Sweetgreen is poised to move forward with a number of store formats, including two restaurants with automated makelines that will open next year.
But the 176-unit chain isn’t putting pedal to the metal on growth.
Instead, the plan is to hold growth at more consistent levels over the next two years as the brand focuses on quality, watching how post-pandemic consumer behavior continues to settle and finding the path to profitability, Nicolas Jammet, Sweetgreen co-founder and chief concept officer said in a presentation this week at the Morgan Stanley Global Consumer and Retail Conference in New York, according to a transcript on financial services site Sentieo.
“It’s really important for us to not accelerate—to not put growth above profitability,” Jammet said.
Sweetgreen grew revenues 29% in the third quarter, but the company also grew its net loss to $47.4 million, compared with a loss of $30.1 million a year ago. That was partly a result of impairment charges resulting from a 5% reduction in staff at the company’s support center.
Average unit volumes grew during the quarter to $2.9 million, compared with $2.5 million a year ago, and Jammet said the company has plans next year to continue improving its loyalty program, for example, and broadening the menu with the addition of more proteins, new beverage options and desserts.
But what started as a more urban brand is now about half urban and half suburban, and Jammet said Sweetgreen has gone into more new markets in the past year than ever before, including cities in the Midwest, Minneapolis, Indianapolis and Detroit. Next week a unit is opening in Tampa, Fla., which he said would unlock the path to Atlanta.

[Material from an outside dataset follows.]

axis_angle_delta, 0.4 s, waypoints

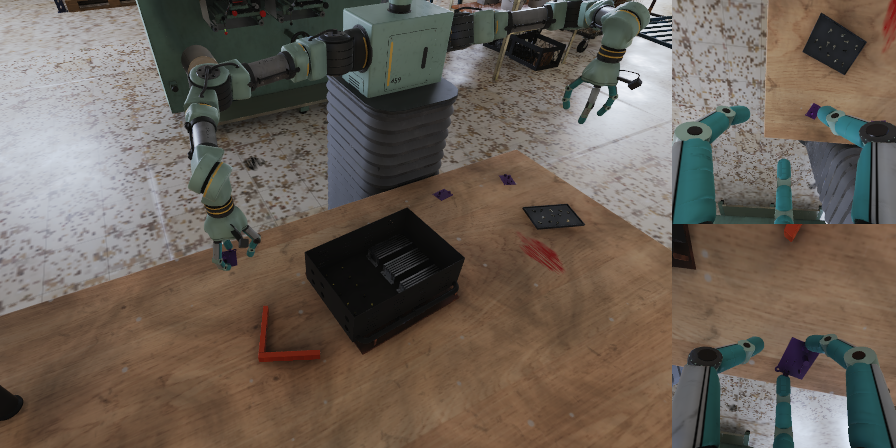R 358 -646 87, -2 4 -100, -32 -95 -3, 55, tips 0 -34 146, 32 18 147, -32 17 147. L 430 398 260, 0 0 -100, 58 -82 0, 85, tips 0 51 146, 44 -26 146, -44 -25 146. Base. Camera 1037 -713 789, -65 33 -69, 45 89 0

The company hasn’t given guidance on units to open in 2023, but Jammet said there are 43 leases signed currently for new Sweetgreens. In the past few months, Sweetgreen has unveiled a unit designed for digital-pickup only in the Washington, D.C. area, as well as the first drive-thru “Sweetlanes” unit outside Chicago.
So far, the new units are opening “really strong,” he said. “And so really exciting to be able to introduce the brand in all of these different neighborhoods and cities and communities that honestly 15 years ago, we probably thought we couldn’t open in. So it’s really exciting to see the brand resonate in so many different places with so many different types of consumers.”
Among those new units coming in 2023 are two restaurants with automated makelines using the Spyce technology acquired in 2021. Developed by four MIT engineers, Spyce was essentially technology that was designed to work with Sweetgreen’s menu, Jammet said.
“We acquired them last year because they basically created an automated assembly version of Sweetgreen,” he said. “They modeled their technology very much after our menu.”
Spyce had two restaurants open for a year under that brand name. But when Sweetgreen bought it, they put the menu into the automated restaurants as a popup, he said.
Since then, however, the company has built a live lab to fine tune execution and the customer experience. Though Jammet declined to reveal how the units are expected to perform, he said the technology automates the majority of assembly, which means fewer team members on the front line.
The technology is also expected to improve the team member experience, order accuracy, turnover, perfect portioning, product consistency and quality.
“So it’s really exciting to see the ultimate format come to life, where it will be a better customer experience, a better team member experience and ultimately a better P&L,” he said.